Moyer supported and took part in research. "The chief objective of experimental work is to get more sun on the grape, which hides under the leaf," he explained. "We do this by trying to deflect the sun upwards onto the grape. This leads to a higher sugar content, which is desirable since it offsets the natural acidity of the grape and leads to a more palatable wine." He also helped structure funding for Canada's first virus-free grapevines program.

In 1975, he introduced a program to buy surplus grapes that were processed and sold as juice or wine on non-traditional markets. He later helped establish strict rules for wine labelling and testing.

"He took us to the next level of maturity for our industry," Zimmerman said.

In addition to his work with the grape and wine industry, Moyer was president of the Canadian Horticultural Council and a long-term director of the Ontario Tender Fruit Producers Marketing Board, where he lobbied governments for crop insurance, and of the Ontario Fruit and Vegetable Growers' Association.

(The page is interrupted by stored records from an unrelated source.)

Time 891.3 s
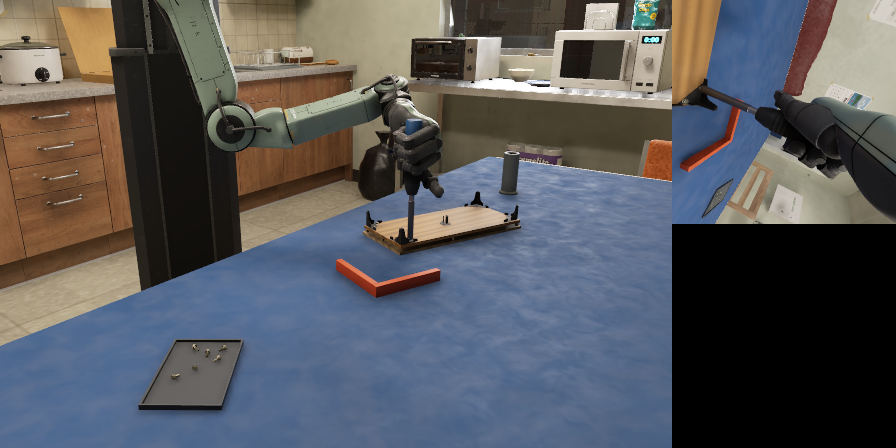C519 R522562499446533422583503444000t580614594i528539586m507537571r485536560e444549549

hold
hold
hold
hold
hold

His own farmland expanded over the years to 140 hectares from 30, producing strawberries, pears, cherries and asparagus. He won several awards for corn and wheat production, including top honours at the Royal Agricultural Winter Fair.

It's to be expected that he made his own wine, but friends and family are circumspect about his consumption except to hint that it was robust.

He leaves children Arthur, Margaret and Charles, six grandchildren and three great-grandchildren.